Fred, a fortyish bachelor, is the potential heir to $10 million. He proposes to Elise, whose total assets are a sable coat and a Cartier watch. When asked to sign a prenuptial contract that would give her comfortable support but no part of Fred’s inheritance in the event of divorce, Elise dissolves into tears. Against the advice of his lawyer, Fred agrees to go ahead with the wedding without a contract.

Amy, two years out of college, while working as a management trainee at a bank and saving up to pay for tuition toward an MBA degree, falls in love with Roger, who is just starting medical school. Since both their parents are divorced, they are acutely aware that marriage may not be forever. To compensate Amy, who will delay heradvanced degree by working to support Roger until he finishes his training, they decide on a prenuptial contract.

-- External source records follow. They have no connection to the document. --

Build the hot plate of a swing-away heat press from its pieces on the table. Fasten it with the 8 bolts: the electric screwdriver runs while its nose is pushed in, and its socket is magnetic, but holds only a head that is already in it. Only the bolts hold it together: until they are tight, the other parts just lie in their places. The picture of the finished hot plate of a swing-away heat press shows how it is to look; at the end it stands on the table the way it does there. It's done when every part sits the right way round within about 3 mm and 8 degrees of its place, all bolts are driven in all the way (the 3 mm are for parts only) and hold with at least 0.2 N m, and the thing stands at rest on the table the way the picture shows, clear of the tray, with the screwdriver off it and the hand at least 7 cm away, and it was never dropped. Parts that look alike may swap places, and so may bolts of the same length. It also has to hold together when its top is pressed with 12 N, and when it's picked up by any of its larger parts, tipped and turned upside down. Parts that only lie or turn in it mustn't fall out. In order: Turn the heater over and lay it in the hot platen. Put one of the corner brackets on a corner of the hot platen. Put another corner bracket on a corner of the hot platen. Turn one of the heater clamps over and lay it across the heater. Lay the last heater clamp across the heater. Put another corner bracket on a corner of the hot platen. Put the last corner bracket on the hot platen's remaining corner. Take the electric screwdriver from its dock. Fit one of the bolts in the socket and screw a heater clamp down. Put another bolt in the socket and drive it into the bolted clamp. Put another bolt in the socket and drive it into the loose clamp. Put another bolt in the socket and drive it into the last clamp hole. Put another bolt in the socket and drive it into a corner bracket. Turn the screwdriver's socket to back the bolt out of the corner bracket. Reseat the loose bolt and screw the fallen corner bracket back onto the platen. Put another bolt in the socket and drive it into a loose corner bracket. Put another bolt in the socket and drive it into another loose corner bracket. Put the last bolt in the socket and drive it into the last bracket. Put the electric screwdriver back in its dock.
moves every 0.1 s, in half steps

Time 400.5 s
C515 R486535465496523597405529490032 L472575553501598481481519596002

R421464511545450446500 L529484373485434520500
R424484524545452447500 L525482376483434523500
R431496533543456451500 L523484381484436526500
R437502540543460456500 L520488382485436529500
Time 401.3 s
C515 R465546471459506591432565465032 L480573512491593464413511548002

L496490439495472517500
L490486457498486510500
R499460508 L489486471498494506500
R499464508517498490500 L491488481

It will provide that in case of divorce Roger will either pay for Amy’s postgraduate work or give her a share of the future value of his medical license.

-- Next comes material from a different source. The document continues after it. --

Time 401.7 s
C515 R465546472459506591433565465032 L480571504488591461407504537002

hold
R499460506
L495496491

Postponement or even cancellation of wedding plans is one possible result of deliberations over a prenuptial contract. But if the reasons for deliberation reflect a serious problem, the outcome may be preferable to facing the issues years later in the heat and anger of divorce with the fate of children at stake.

Engaged couples may be reluctant to draw up prenuptial contracts because the process undeniably tests each partner’s commitment. But there are two important reasons for women to consider such contracts.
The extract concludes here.